Did you make sure to update the documentation with your changes? Here are the documentation guidelines, and here are tips on formatting docstrings.
Did you write any new necessary tests?

Who can review?

@ylacombe @sanchit-gandhi

ylacombe

This looks great to me! Thanks for the great work here!

I've left a few comments here and there. Could you also make sure that all slow tests still pass ?

Also requesting a review from @sanchit-gandhi as the changes are pretty heavy!

tests/models/whisper/test_modeling_whisper.py

ylacombe · 2024-03-18T11:41:05Z

src/transformers/models/whisper/generation_whisper.py

                )
+        else:
+            language = [language] * batch_size


This is a nit, but I wonder if you could keep a list of length 1 here and repeat init_tokens batch_size times at the end of the method instead, WDYT ?

Sounds like a good idea to me.

HuggingFaceDocBuilderDev · 2024-03-18T12:02:02Z

The docs for this PR live here. All of your documentation changes will be reflected on that endpoint. The docs are available until 30 days after the last update.

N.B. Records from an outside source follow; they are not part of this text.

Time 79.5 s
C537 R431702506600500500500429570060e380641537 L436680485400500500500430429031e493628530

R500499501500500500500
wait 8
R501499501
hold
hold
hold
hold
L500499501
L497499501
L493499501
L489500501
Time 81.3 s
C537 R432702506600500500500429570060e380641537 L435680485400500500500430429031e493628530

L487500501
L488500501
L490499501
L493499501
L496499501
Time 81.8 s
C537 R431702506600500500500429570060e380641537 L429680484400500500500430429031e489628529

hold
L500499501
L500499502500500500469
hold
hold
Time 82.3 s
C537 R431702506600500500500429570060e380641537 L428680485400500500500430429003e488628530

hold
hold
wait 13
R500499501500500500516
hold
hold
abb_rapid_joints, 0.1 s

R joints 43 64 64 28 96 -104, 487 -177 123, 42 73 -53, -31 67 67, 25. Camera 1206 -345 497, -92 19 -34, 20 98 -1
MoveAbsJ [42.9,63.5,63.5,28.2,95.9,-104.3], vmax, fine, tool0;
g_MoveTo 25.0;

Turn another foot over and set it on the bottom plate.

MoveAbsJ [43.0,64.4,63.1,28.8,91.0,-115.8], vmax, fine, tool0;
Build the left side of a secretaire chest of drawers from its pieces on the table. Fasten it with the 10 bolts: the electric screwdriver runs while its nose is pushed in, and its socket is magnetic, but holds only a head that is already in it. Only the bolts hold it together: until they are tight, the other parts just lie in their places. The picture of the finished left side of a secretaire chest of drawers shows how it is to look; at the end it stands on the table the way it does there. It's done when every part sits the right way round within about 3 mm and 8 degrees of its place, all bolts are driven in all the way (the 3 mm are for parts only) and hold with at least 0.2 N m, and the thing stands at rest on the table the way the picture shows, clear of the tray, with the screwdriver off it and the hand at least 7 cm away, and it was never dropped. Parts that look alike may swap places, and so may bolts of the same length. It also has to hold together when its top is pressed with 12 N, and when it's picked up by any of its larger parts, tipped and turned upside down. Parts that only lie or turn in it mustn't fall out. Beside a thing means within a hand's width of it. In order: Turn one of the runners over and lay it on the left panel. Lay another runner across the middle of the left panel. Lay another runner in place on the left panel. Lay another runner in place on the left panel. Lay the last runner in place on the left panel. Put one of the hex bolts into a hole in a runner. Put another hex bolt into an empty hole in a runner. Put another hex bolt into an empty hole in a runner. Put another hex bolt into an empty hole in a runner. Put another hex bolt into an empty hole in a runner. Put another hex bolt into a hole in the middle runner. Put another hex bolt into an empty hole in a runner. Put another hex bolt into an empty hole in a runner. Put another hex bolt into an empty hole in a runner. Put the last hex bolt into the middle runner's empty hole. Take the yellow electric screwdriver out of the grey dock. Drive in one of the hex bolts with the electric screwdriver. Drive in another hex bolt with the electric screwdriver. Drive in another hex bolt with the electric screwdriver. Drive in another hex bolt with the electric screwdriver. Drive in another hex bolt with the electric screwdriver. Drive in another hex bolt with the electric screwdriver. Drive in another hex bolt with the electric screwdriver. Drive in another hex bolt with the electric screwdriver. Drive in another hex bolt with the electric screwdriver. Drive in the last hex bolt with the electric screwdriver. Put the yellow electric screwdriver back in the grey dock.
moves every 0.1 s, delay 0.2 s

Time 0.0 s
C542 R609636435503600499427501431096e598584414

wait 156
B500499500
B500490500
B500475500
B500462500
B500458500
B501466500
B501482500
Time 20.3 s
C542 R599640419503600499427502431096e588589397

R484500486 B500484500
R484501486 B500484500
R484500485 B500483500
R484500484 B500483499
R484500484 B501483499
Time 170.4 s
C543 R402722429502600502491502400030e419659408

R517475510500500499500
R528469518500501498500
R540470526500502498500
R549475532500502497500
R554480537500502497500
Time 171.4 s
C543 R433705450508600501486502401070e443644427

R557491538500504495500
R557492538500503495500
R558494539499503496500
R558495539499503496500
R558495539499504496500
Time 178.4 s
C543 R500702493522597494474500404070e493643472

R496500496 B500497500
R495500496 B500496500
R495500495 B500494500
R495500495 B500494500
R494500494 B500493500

cifkao · 2024-03-18T16:29:57Z

@ylacombe I ran the slow tests in test_modeling_whisper. I get some failing tests, but the same ones fail on main as well, with the same output:

========================================================================================================================== short test summary info ===========================================================================================================================
FAILED tests/models/whisper/test_modeling_whisper.py::WhisperModelIntegrationTests::test_whisper_longform_multi_batch - assert [' While Porashaggy sits there, a cooing dove. He has gone, and gone for good," answered Polychrom, who had managed to squeeze into the room beside the dragon, and had witnessed the occurrences with much interest. I have remained a prisoner only because I wi...
FAILED tests/models/whisper/test_modeling_whisper.py::WhisperModelIntegrationTests::test_whisper_longform_multi_batch_prev_cond - assert [" While poor shaggy sits there, a cooling dove. He has gone and gone for good, answered polychrome, who had managed to squeeze into the room beside the dragon, and had witnessed the occurrences with much interest. I have remained a prisoner only because I w...
FAILED tests/models/whisper/test_modeling_whisper.py::WhisperModelIntegrationTests::test_whisper_longform_prompt_ids - AssertionError: assert 'quilter' in 'because you were sleeping instead of conquering the lovely rose princess has become a fiddle without a bow while poor shaggy sits there a cooing dove'
FAILED tests/models/whisper/test_modeling_whisper.py::WhisperModelIntegrationTests::test_whisper_longform_single_batch - assert [" Because you were sleeping instead of conquering, the lovely rose princess has become a fiddle without a bow, all poor ashaggy sits there, accooing dove. He has gone and gone for good. Antered polychrome who had managed to squeeze into the room beside the ...
FAILED tests/models/whisper/test_modeling_whisper.py::WhisperModelIntegrationTests::test_whisper_longform_single_batch_prev_cond - assert [" Because you were sleeping instead of conquering, the lovely rose princess has become a fiddle without a bow, all poor ashaggy sits there, accooing dove. He has gone and gone for good. Antered polychrome who had managed to squeeze into the room beside the ...
==================================================================================================== 5 failed, 292 passed, 106 skipped, 120 warnings in 249.92s (0:04:09) ====================================================================================================

naveen-corpusant · 2024-03-22T23:43:00Z

src/transformers/models/whisper/generation_whisper.py

-            if task in TASK_IDS:
-                init_tokens.append(generation_config.task_to_id[generation_config.task])
-                task_id = generation_config.task_to_id[generation_config.task]
+            for i in range(len(init_tokens)):


init_tokens is only 1 long in the case of language=None at this point (because when you do the deepcopy on init_tokens, it assumes that a list of languages has been passsed in). We also need to set language for a later check in the function, since the dim of language is used in a check

To fix this, we can do:

id_to_lang = {v: k for k, v in generation_config.lang_to_id.items()} language = [id_to_lang[lang_id.item()] for lang_id in lang_ids] init_tokens = [copy.deepcopy(init_tokens[0]) for _ in lang_ids]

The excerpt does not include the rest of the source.